Climatic microrefugia under anthropogenic climate change: implications for species redistribution

Submitted by editor on 1 February 2017.
Figure showing the spatial distribution of the maximum of canopy height (m) derived from airborne LiDAR data at 50 cm resolution across the forest of Compiègne in northern France. Copyright by Tarek Hattab (EDYSAN:

#E4 award #Runner-up

by Jonathan Lenoir, Tarek Hattab and Guillaume Pierre

If exterior temperature increases steadily to the point that you cannot stand it anymore, one option is to pack your bag and move to a cooler place that suits you until temperature goes beyond your tolerance threshold again meaning that you (or your descendants if you are too old already to endure the journey) have to move again to another cooler place. Alternatively, you (and your descendants) can stay at a shelter where interior temperature remains steady over time – like a cave where you would keep your best wine – and wait until exterior temperature are suitable again to explore the neighbourhood. Let us call this shelter a “microrefuge” (plural: microrefuges) if temperatures are suitable again within your lifetime and a “microrefugium” (plural: microrefugia) if temperatures are not going to be suitable again for what seems to be a very long long time to you and your descendants (i.e. several generations).
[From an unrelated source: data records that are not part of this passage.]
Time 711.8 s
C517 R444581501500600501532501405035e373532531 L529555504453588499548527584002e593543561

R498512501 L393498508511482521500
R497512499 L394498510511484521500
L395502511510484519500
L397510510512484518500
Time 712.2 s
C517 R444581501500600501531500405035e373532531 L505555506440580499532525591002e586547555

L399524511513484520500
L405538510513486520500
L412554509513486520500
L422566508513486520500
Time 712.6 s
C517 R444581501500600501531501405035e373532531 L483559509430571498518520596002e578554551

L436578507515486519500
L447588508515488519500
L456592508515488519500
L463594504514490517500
Now replace “you” by any kind of living organism. To avoid extinction under anthropogenic climate change, a species may either shift its geographical range over time or persist within microrefugia, assuming that conditions are changing too fast to allow acclimation or microevolutionary processes to happen. Given this, identifying microrefugia and assessing their capacity for long-term persistence of biodiversity threaten by anthropogenic climate change has recently been highlighted as a daunting but timely endeavour, especially so in lowland agricultural landscapes where both habitat fragmentation and distance between isotherms hinder species range shifts. Current species distribution models (SDMs) and their projections under climate change are based on coarse-resolution climatic grids that do not account for interior microclimatic processes such as climatic stability (buffering and decoupling) over time and climatic heterogeneity occurring over few metres. This spatial mismatch between the SDMs’ spatial resolution and the spatial resolution at which microclimatic processes happen makes the identification of climatic microrefugia challenging.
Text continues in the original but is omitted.